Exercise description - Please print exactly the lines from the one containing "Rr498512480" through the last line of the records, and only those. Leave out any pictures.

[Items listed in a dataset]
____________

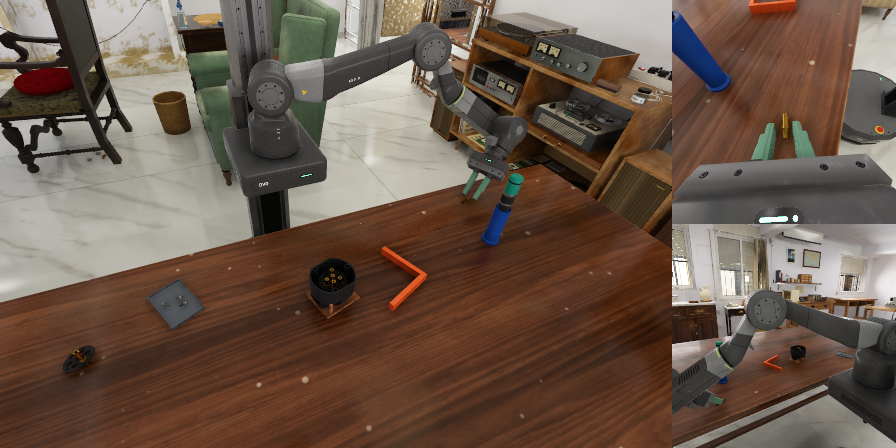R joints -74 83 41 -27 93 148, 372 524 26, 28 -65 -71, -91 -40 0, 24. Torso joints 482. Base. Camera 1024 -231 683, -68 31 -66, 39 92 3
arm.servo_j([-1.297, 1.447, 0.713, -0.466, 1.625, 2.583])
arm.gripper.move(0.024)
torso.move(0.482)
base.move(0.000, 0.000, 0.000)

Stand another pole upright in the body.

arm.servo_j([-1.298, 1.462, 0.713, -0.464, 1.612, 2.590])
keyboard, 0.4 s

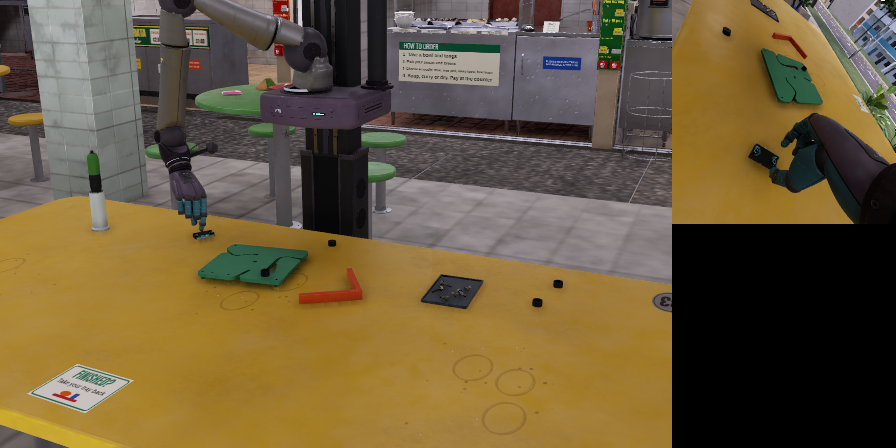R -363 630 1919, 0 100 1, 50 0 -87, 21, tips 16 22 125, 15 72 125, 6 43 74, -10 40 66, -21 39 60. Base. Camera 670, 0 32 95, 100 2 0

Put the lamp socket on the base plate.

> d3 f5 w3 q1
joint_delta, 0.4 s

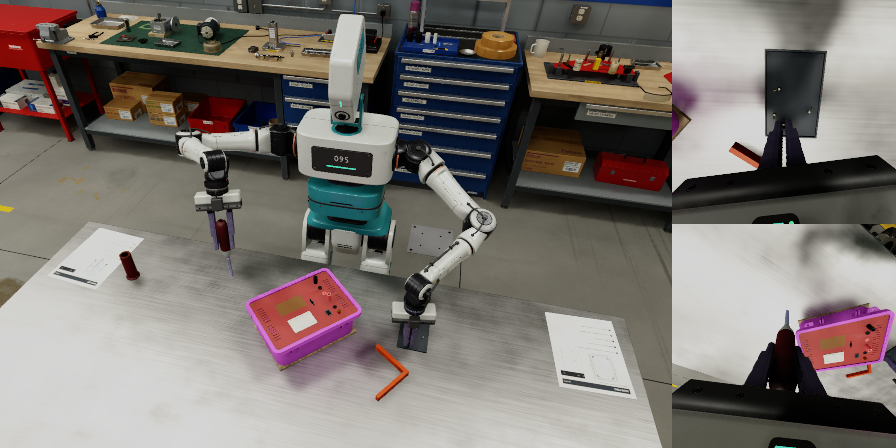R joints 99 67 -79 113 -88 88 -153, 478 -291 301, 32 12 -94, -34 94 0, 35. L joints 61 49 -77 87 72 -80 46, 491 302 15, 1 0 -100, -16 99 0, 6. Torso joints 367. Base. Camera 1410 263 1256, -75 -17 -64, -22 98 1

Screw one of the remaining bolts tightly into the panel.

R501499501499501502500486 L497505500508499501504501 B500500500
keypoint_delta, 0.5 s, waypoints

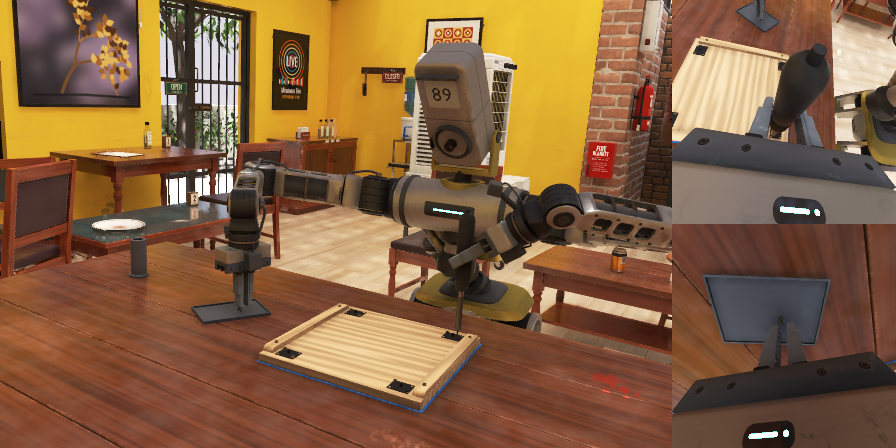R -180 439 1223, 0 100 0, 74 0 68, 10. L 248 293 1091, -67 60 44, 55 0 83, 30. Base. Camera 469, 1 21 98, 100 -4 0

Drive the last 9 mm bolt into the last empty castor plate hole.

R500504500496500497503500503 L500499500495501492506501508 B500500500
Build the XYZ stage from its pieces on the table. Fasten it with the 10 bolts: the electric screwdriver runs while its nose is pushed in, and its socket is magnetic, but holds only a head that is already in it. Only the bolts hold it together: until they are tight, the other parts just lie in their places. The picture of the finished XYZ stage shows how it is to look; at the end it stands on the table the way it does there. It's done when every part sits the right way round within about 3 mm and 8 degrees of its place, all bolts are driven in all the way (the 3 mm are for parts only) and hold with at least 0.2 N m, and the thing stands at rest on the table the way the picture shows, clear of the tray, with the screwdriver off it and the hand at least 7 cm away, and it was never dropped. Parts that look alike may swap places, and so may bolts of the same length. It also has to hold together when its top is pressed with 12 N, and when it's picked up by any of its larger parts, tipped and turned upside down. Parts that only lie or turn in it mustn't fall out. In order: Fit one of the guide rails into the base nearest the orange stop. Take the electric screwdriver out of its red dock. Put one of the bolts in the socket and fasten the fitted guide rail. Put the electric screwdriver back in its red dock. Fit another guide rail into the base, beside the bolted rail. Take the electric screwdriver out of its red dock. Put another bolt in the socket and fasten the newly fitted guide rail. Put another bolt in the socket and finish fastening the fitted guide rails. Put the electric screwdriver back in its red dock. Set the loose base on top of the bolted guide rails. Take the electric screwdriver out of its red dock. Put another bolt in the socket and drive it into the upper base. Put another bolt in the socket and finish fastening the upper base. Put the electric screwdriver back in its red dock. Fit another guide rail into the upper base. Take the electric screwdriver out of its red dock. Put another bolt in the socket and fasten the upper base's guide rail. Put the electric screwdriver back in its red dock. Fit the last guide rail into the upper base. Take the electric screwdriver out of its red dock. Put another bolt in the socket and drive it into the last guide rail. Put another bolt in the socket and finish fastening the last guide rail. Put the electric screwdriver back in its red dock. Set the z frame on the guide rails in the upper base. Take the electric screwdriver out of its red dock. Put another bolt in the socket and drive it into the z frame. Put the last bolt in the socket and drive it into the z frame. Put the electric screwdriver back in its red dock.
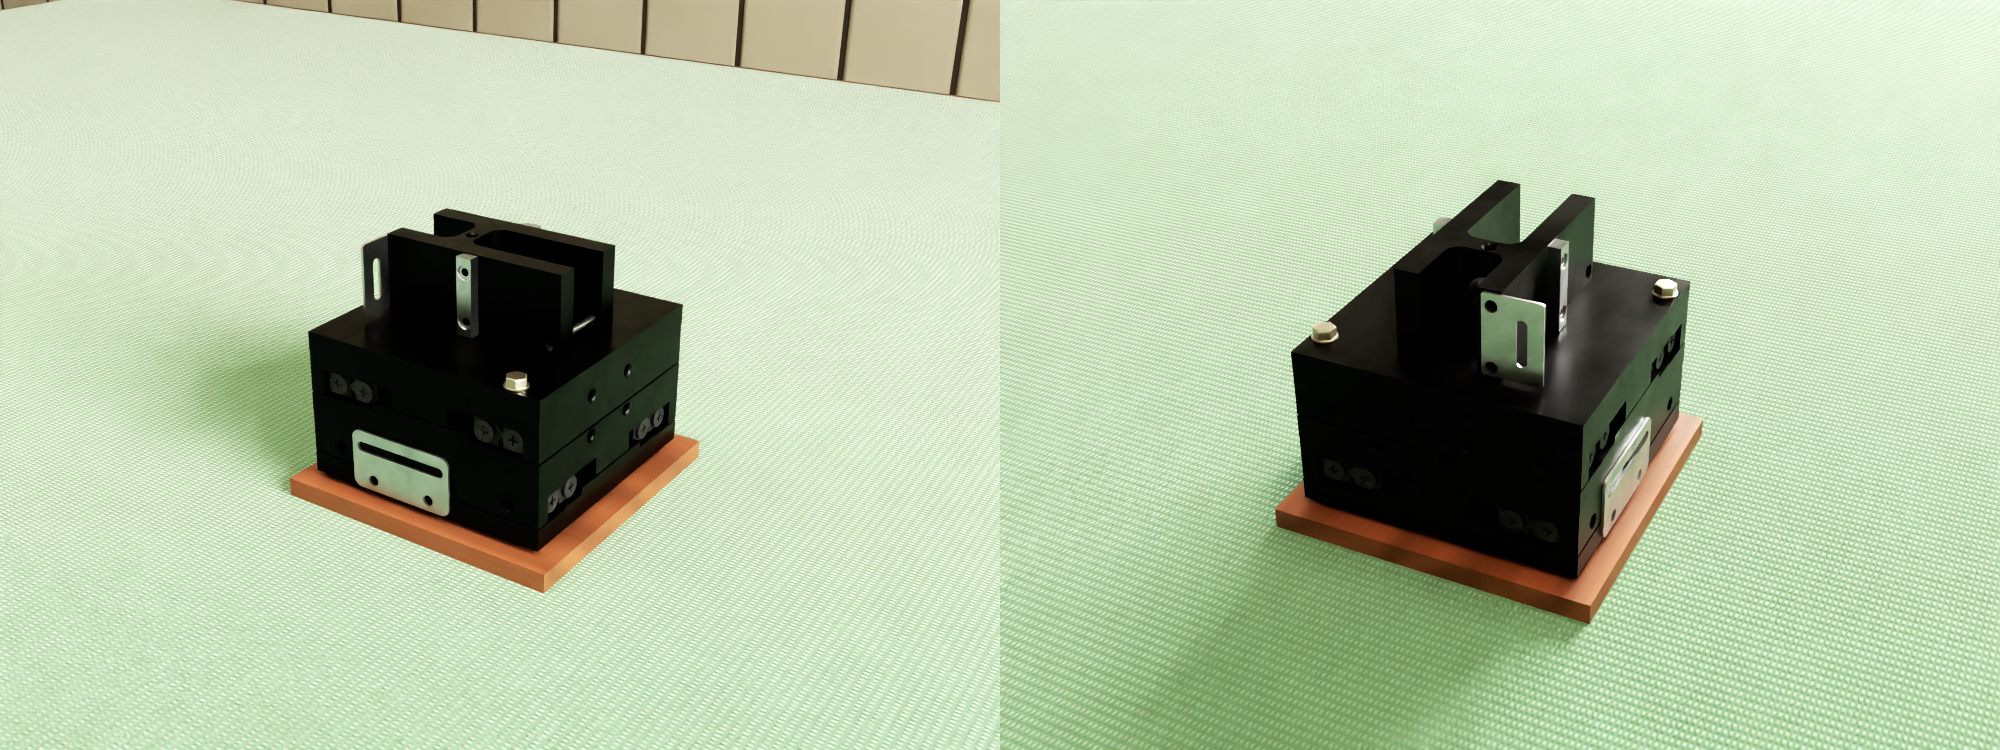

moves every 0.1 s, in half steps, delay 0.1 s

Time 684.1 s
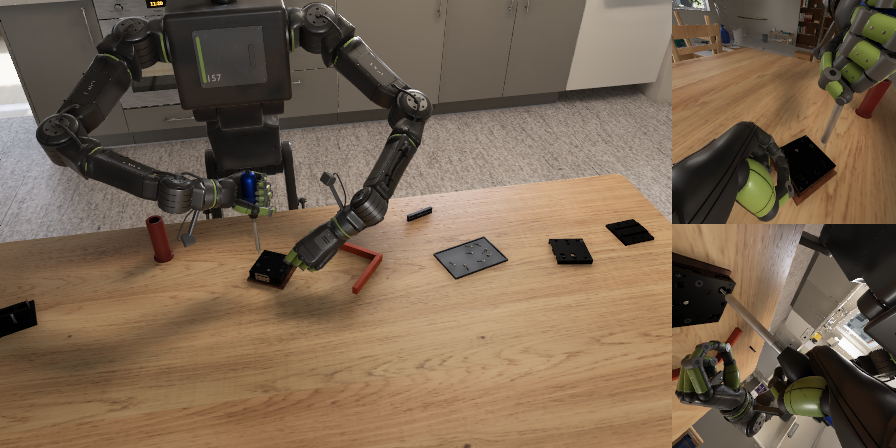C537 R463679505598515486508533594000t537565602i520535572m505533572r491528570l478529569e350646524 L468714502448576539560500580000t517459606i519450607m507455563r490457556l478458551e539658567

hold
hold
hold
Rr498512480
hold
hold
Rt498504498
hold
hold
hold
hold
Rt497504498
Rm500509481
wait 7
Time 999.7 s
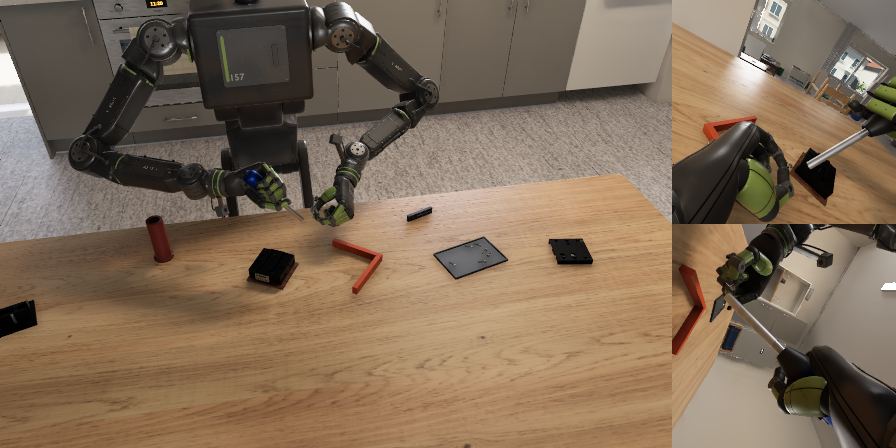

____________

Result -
Rr498512480
hold
hold
Rt498504498
hold
hold
hold
hold
Rt497504498
Rm500509481
wait 7
Time 999.7 s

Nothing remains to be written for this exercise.